Как только этот кипевший от обиды человек приближался к Симонопио, пчелы начинали встревоженно гудеть. Так они предупреждали мальчика, чтобы он уходил, чтобы не столкнулся с ним на дороге, где их пути могли пересечься. И все же случалось, что Симонопио останавливался на перекрестке неподалеку от дома Эспирикуэты, понимая, что дорога слева приведет его прямиком к его дому. Его манило нечто запретное, неизвестное. Но поскольку ту часть гор избегали даже пчелы, он неизбежно им подчинялся. «Не ходи туда, там нет ничего путного», – будто напоминали ему они.
Он знал о ненависти, которую этот человек испытывал к нему с тех пор, как они встретились впервые: новорожденный Симонопио и чужак, прибывший в эти места издалека. Как он мог о ней знать? Видимо, запомнил. А возможно, была другая причина: как старая пчела рассказывает юной о былых удачах и неприятностях, чтобы та могла повторить ее опыт и избежать ошибок, так же верные пчелы обучали Симонопио, напоминая о первой встрече. А может, ему поведали о ней взгляды, которые всякий раз бросал на него Эспирикуэта, – взгляды тяжелые, мрачные, зловещие.
У них с Эспирикуэтой была своя история, о которой не ведал никто, даже ветер. Эта история началась в тот день, когда Симонопио родился, однако до сих пор не ознаменовалась ни единым событием: неторопливая, смутная, лишенная происшествий благодаря пчелам, но не завершенная и по-прежнему живая. Эта история терпеливо ждала своего часа. Ждала происшествий. Он это знал наверняка. Знал всегда, так же, как знал чужие истории, потому что ему было достаточно всмотреться в темные уголки своего разума, чтобы увидеть истории, свои или чужие. Одни – как свои, так и чужие – он видел ясно от начала до конца, другие имели предысторию, а развязка была до поры до времени скрыта. Третьи возникали из ниоткуда, являлись внезапно, без предупреждения, заставая врасплох.
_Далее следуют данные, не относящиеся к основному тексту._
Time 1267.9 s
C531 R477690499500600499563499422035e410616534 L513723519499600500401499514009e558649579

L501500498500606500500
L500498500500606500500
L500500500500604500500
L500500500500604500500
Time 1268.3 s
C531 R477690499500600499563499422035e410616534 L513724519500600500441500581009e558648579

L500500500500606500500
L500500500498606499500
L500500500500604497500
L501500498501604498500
Различаемые полностью или частично, но всегда заблаговременно, некоторые события в будущем были настолько желанны, что он ждал их с нетерпением, от других шел мороз по коже, стоило ему только подумать про них, и было бы лучше, чтобы они никогда не происходили. Истории рассказывал ему и Франсиско Моралес, когда они по секрету от всей семьи приводили в порядок дом. Симонопио слушал его очень внимательно – только так он мог принять участие в одностороннем разговоре, поскольку любой разговор, в котором он участвовал, заканчивался его молчанием. Слушал он крестного еще и потому, что чувствовал, как тому хочется оживить свои воспоминания, пусть даже это всего лишь сказки, которые ему самому рассказывали в детстве. Но главная причина этого трепетного внимания к чужим рассказам заключалась в том, что для Симонопио не было ничего более притягательного историй, рассказанных ему другими людьми через песни и сказки. «Это легенда, – объяснял ему Франсиско. – А это миф».
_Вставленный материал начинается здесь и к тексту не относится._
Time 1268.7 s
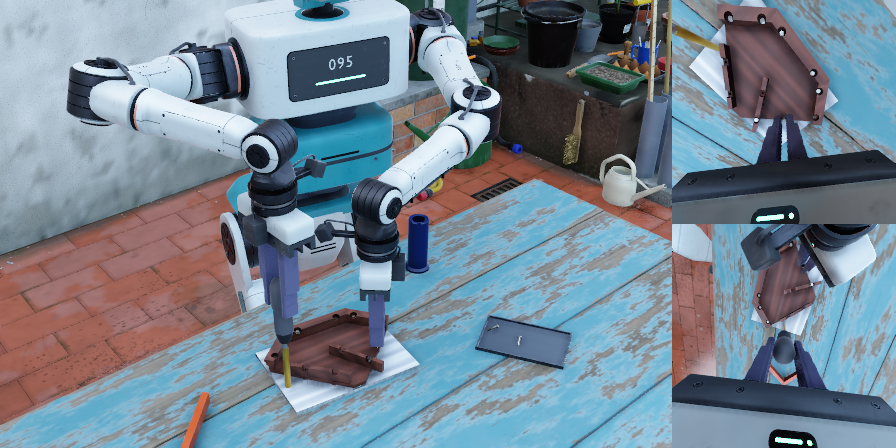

А еще он любил слушать легенды и мифы Соледад Бетанкур, рассказчицы с ярмарки в Вильясеке. Она рассказывала их по памяти. Каждый год он слушал ее в шатрах, которые устанавливали на окраине Линареса. Не то чтобы она каждый раз поражала воображение новыми историями, но Симонопио и не нужно было того – его завораживали старые сказки, рассказанные с новыми поворотами, которые она добавляла, чтобы освежить сюжет, сделав его более драматичным или пугающим. Крестный, вооружившись тряпкой, рассказывал похожие истории, однако в его устах они обретали новое звучание.